Quite the opposite has happened. Russia and China have seldom been closer. When the State Department criticized Kazakhstan President Kassym-Jomart Tokayev for having invited the Russia led Collective Security Treaty Organization to send 2,500 Peacekeeping troops to control the situation, Xi Jinping made a most uncharacteristic statement supporting Tokayev’s move.

US diplomats were embarrassed. As soon as violence erupted, Tokayev relieved Nazarbayev of his post. The former strongman’s coterie had given the violent demonstrations a helping hand. CIA was accused of plotting a “colour revolution”.

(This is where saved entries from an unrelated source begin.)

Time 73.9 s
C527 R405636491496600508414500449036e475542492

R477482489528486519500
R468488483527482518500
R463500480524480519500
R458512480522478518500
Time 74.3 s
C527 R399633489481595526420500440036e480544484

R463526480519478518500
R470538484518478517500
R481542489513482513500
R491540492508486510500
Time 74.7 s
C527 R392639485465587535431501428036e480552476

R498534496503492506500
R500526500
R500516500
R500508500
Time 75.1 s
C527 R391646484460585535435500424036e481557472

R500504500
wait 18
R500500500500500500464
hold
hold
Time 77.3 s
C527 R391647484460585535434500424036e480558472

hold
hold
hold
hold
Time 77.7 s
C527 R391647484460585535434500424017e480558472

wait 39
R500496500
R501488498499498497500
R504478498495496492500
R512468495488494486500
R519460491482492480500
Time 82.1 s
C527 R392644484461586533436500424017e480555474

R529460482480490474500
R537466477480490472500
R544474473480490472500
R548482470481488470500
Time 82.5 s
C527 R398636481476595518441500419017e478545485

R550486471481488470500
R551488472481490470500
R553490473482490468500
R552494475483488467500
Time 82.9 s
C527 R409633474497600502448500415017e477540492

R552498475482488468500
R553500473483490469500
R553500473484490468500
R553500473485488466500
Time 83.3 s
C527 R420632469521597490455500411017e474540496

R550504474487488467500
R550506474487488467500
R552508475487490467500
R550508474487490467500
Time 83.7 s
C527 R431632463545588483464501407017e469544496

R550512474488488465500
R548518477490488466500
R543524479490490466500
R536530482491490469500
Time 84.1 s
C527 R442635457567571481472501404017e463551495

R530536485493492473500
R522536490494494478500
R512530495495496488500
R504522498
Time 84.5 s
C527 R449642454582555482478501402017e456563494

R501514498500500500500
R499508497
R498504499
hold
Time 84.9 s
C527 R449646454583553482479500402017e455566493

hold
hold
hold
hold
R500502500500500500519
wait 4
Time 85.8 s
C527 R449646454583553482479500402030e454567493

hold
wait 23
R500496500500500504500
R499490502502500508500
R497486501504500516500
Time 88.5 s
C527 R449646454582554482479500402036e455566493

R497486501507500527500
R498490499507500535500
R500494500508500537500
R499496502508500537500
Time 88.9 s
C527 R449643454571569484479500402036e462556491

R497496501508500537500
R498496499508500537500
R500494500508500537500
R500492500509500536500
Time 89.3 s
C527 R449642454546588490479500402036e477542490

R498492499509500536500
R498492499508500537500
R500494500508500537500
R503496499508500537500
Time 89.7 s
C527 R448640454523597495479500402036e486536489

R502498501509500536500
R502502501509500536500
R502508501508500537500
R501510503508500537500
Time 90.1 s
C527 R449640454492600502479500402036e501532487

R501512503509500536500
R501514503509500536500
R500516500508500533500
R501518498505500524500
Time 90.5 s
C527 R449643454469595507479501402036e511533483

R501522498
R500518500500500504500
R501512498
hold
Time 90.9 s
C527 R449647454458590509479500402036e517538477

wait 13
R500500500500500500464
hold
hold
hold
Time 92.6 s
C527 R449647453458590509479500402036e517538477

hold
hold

Not only has the US been caught with its hand in the till of biological weapon manufacture but they are flat footed on regime change allegations.

The new Secretary of State, Antony Blinken must be red faced, having been socked on the jaw by the Russian Foreign Ministry. Without having an inkling of what the Russian intention was when 2,500 CSTO peacekeepers were sent to Kazakhstan, he put his foot in his mouth: “One lesson of recent history is that once Russians are in your house, it’s sometimes very difficult to get them to leave.”

Blinken looked silly when Russian troops began to leave after having restored order. But the Russian foreign office was merciless in its parody of Blinken's statement.

“When Americans are in your house, it can become difficult to stay alive, and not be robbed or raped. Indians of North American continent, Koreans, Vietnamese, Iraqis, Panamanian, Yugoslavs, Libyans, Syrians and other unfortunate people who are unlucky enough to see these uninvited guests in their “homes” will have much to say about this.”